An alternative is to have slide-out panels that you can charge. That is the approach of a group of Dutch students from Eindhoven University of Technology, but even then it takes 2 to 3 days to recharge the car.
Lightyear (again a Dutch company, and feeling a theme yet?) has built something more conventionally car-shaped, a very aerodynamically streamlined sedan called the 0. It also runs on solar energy and has a maximum charging speed of 1 kW from the on roof-mounted panels that can add up to 70 km of range on the sunniest days. The catch here? An asking price of $262,000 (€250,000) and the fact that fewer than 1,000 will be built.

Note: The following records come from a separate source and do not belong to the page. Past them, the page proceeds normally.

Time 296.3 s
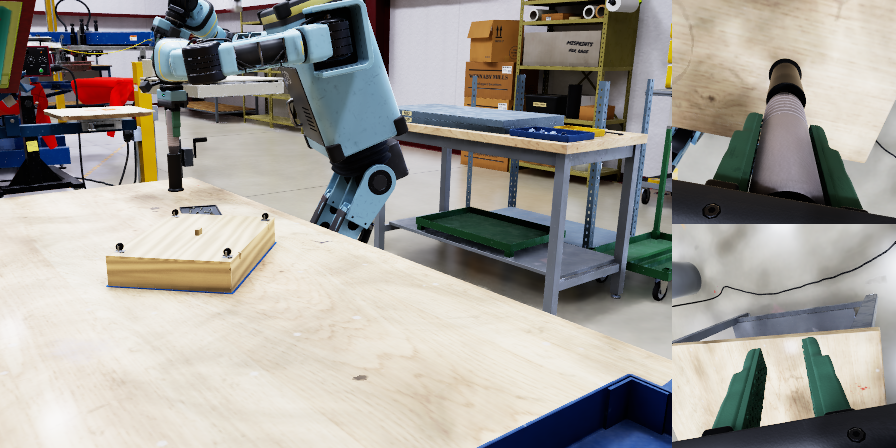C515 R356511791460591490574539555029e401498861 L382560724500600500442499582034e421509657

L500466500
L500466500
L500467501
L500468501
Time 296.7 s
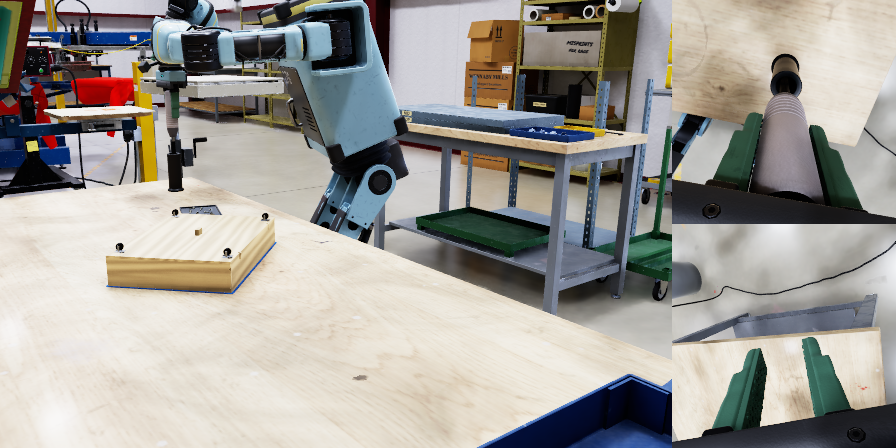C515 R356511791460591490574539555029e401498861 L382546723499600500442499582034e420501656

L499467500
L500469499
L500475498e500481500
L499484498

Which brings us back to the Squad solar city car designed by a few former Lightyear employees. It is much smaller than the examples mentioned above and complies with the low speed vehicle regulations here in the US, intended for electric cars with a speed limit of 40 km/h (25 mph).
Built around a solid-looking tubular roll cage, the solar-powered city car is primarily practical in design. On the roof is a solar panel with a peak power of 250 W that feeds the 6.4 kWh battery pack. It has three-point seat belts and even cup holders, but its biggest draw may be its price: $6,585 (€6,250) when it goes on sale in the US in 2024. That battery powers a pair of 2 kW motors, one driving each rear wheel.

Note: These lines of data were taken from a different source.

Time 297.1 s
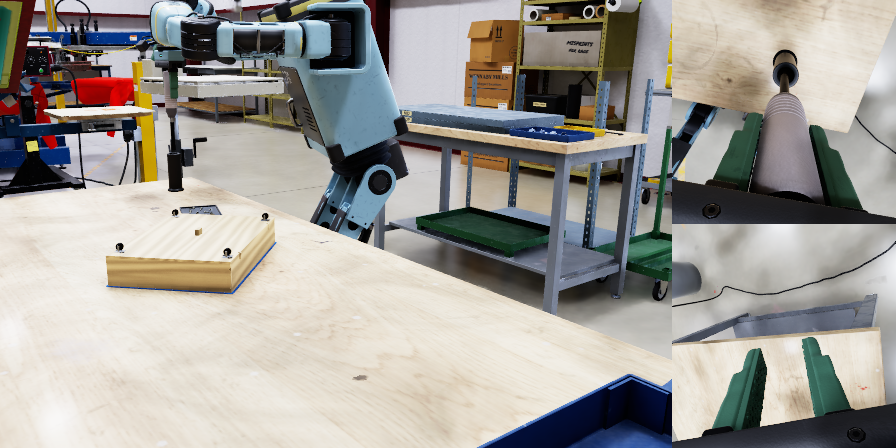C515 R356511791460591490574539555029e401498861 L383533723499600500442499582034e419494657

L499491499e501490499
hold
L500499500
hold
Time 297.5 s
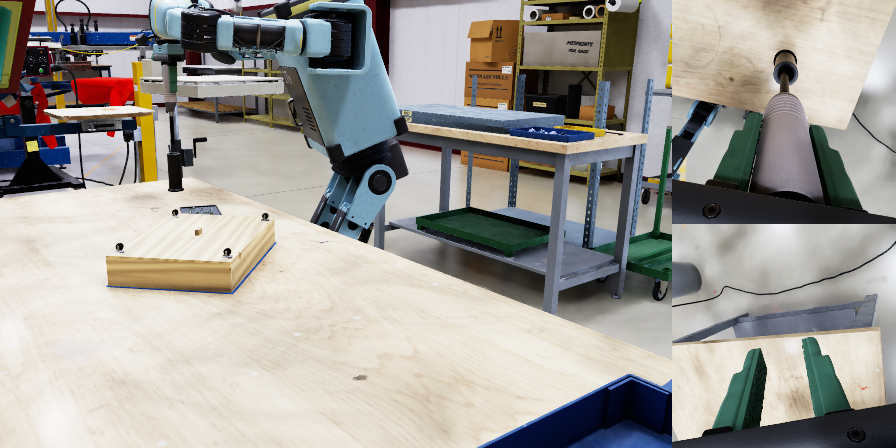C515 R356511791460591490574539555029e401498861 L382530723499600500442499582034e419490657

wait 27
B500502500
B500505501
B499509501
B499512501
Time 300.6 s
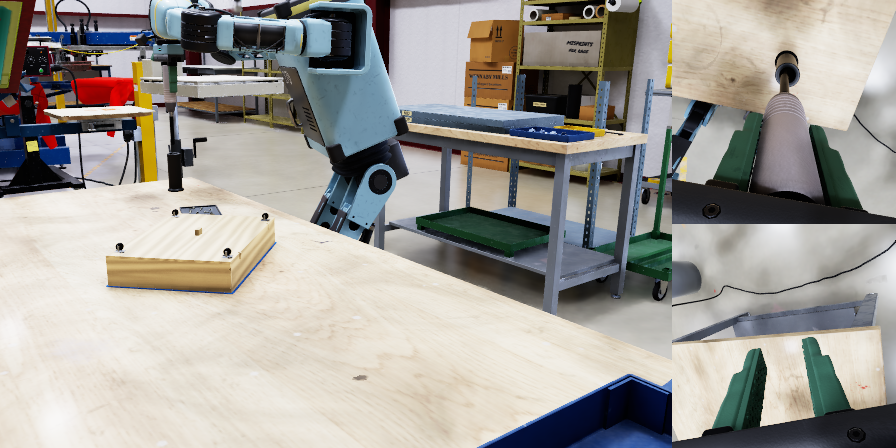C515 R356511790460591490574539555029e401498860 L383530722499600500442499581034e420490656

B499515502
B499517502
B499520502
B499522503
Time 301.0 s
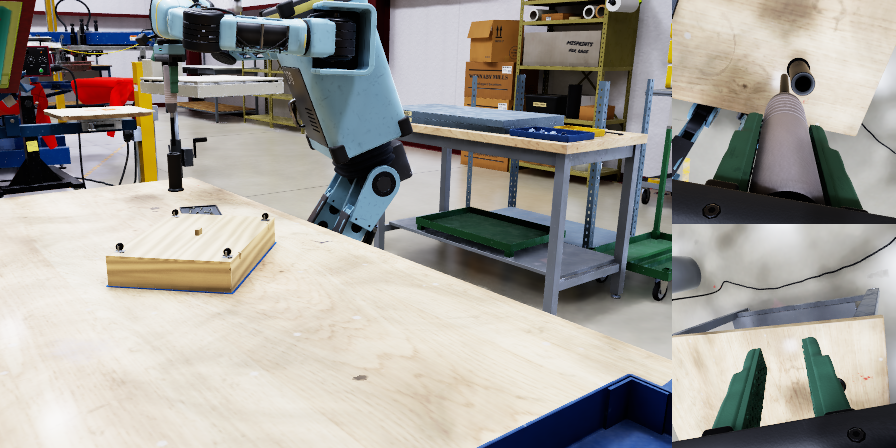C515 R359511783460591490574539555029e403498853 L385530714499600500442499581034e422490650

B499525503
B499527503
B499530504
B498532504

Squad says that the solar panel provides a range of 22 km per day on a sunny day in the Netherlands; in sunnier Las Vegas that could be as much as 19 miles. The battery packs are interchangeable and portable, and when fully charged the pack has a range of 100 km. And yes, you can charge the packs by plugging them into a 110V outlet when it’s not sunny.
“We see enormous interest from the USA, especially for markets such as sharing platforms, gated communities, campuses, (bath) resorts, tourism, business parks, hotels & resorts, amusement parks and inner-city services,” said Robert Hoevers, one of the co- founders of Squad.